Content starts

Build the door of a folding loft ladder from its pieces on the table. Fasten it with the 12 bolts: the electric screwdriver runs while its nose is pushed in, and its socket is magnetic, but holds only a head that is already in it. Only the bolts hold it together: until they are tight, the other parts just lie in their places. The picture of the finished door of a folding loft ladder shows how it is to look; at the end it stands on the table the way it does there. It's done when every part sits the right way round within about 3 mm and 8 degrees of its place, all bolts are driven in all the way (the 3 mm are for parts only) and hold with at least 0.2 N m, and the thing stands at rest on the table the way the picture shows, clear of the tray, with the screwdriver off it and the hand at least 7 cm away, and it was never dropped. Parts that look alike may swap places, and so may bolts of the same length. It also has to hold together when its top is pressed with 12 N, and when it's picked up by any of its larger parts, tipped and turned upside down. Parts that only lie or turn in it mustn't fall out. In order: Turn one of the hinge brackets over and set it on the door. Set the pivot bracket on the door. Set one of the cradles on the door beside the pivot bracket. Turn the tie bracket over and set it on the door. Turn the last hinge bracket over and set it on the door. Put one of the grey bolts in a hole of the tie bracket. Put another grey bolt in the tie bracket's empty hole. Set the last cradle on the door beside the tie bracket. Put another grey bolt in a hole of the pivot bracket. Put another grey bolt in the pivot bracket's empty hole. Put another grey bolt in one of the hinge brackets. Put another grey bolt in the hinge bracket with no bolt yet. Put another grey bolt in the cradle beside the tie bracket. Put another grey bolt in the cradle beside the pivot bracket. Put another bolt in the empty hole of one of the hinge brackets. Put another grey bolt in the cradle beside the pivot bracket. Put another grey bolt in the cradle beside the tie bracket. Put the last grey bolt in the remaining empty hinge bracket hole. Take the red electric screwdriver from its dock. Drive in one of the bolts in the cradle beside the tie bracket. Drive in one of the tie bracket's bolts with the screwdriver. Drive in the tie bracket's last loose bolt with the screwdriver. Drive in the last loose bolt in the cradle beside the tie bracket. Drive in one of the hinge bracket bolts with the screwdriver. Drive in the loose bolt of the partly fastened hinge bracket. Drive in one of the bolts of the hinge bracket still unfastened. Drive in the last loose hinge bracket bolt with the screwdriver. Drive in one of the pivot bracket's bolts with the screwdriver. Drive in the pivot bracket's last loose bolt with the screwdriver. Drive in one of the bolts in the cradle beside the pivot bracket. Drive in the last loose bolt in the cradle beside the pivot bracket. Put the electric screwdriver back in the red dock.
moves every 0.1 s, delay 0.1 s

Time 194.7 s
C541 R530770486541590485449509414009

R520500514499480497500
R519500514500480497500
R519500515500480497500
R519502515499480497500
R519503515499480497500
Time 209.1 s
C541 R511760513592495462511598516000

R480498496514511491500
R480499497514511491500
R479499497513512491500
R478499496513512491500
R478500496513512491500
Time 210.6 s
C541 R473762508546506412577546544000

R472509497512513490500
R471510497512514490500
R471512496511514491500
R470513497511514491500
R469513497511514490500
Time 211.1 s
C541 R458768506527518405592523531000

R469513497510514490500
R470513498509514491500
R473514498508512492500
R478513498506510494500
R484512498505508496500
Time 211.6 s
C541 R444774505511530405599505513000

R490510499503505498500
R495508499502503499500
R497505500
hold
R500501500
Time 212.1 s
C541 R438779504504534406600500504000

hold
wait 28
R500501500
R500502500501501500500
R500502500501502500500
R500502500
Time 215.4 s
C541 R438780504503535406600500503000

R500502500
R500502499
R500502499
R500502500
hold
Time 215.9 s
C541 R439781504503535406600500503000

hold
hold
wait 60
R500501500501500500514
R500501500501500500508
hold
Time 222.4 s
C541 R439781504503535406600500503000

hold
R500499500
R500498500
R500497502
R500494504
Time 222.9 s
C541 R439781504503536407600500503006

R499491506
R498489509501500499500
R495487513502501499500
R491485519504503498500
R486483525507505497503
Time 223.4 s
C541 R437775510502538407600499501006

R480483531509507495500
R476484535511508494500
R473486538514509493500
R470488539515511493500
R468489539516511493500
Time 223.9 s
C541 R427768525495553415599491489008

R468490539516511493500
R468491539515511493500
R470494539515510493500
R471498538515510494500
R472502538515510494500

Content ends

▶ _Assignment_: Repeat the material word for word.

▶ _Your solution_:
Build the door of a folding loft ladder from its pieces on the table. Fasten it with the 12 bolts: the electric screwdriver runs while its nose is pushed in, and its socket is magnetic, but holds only a head that is already in it. Only the bolts hold it together: until they are tight, the other parts just lie in their places. The picture of the finished door of a folding loft ladder shows how it is to look; at the end it stands on the table the way it does there. It's done when every part sits the right way round within about 3 mm and 8 degrees of its place, all bolts are driven in all the way (the 3 mm are for parts only) and hold with at least 0.2 N m, and the thing stands at rest on the table the way the picture shows, clear of the tray, with the screwdriver off it and the hand at least 7 cm away, and it was never dropped. Parts that look alike may swap places, and so may bolts of the same length. It also has to hold together when its top is pressed with 12 N, and when it's picked up by any of its larger parts, tipped and turned upside down. Parts that only lie or turn in it mustn't fall out. In order: Turn one of the hinge brackets over and set it on the door. Set the pivot bracket on the door. Set one of the cradles on the door beside the pivot bracket. Turn the tie bracket over and set it on the door. Turn the last hinge bracket over and set it on the door. Put one of the grey bolts in a hole of the tie bracket. Put another grey bolt in the tie bracket's empty hole. Set the last cradle on the door beside the tie bracket. Put another grey bolt in a hole of the pivot bracket. Put another grey bolt in the pivot bracket's empty hole. Put another grey bolt in one of the hinge brackets. Put another grey bolt in the hinge bracket with no bolt yet. Put another grey bolt in the cradle beside the tie bracket. Put another grey bolt in the cradle beside the pivot bracket. Put another bolt in the empty hole of one of the hinge brackets. Put another grey bolt in the cradle beside the pivot bracket. Put another grey bolt in the cradle beside the tie bracket. Put the last grey bolt in the remaining empty hinge bracket hole. Take the red electric screwdriver from its dock. Drive in one of the bolts in the cradle beside the tie bracket. Drive in one of the tie bracket's bolts with the screwdriver. Drive in the tie bracket's last loose bolt with the screwdriver. Drive in the last loose bolt in the cradle beside the tie bracket. Drive in one of the hinge bracket bolts with the screwdriver. Drive in the loose bolt of the partly fastened hinge bracket. Drive in one of the bolts of the hinge bracket still unfastened. Drive in the last loose hinge bracket bolt with the screwdriver. Drive in one of the pivot bracket's bolts with the screwdriver. Drive in the pivot bracket's last loose bolt with the screwdriver. Drive in one of the bolts in the cradle beside the pivot bracket. Drive in the last loose bolt in the cradle beside the pivot bracket. Put the electric screwdriver back in the red dock.
moves every 0.1 s, delay 0.1 s

Time 194.7 s
C541 R530770486541590485449509414009

R520500514499480497500
R519500514500480497500
R519500515500480497500
R519502515499480497500
R519503515499480497500
Time 209.1 s
C541 R511760513592495462511598516000

R480498496514511491500
R480499497514511491500
R479499497513512491500
R478499496513512491500
R478500496513512491500
Time 210.6 s
C541 R473762508546506412577546544000

R472509497512513490500
R471510497512514490500
R471512496511514491500
R470513497511514491500
R469513497511514490500
Time 211.1 s
C541 R458768506527518405592523531000

R469513497510514490500
R470513498509514491500
R473514498508512492500
R478513498506510494500
R484512498505508496500
Time 211.6 s
C541 R444774505511530405599505513000

R490510499503505498500
R495508499502503499500
R497505500
hold
R500501500
Time 212.1 s
C541 R438779504504534406600500504000

hold
wait 28
R500501500
R500502500501501500500
R500502500501502500500
R500502500
Time 215.4 s
C541 R438780504503535406600500503000

R500502500
R500502499
R500502499
R500502500
hold
Time 215.9 s
C541 R439781504503535406600500503000

hold
hold
wait 60
R500501500501500500514
R500501500501500500508
hold
Time 222.4 s
C541 R439781504503535406600500503000

hold
R500499500
R500498500
R500497502
R500494504
Time 222.9 s
C541 R439781504503536407600500503006

R499491506
R498489509501500499500
R495487513502501499500
R491485519504503498500
R486483525507505497503
Time 223.4 s
C541 R437775510502538407600499501006

R480483531509507495500
R476484535511508494500
R473486538514509493500
R470488539515511493500
R468489539516511493500
Time 223.9 s
C541 R427768525495553415599491489008

R468490539516511493500
R468491539515511493500
R470494539515510493500
R471498538515510494500
R472502538515510494500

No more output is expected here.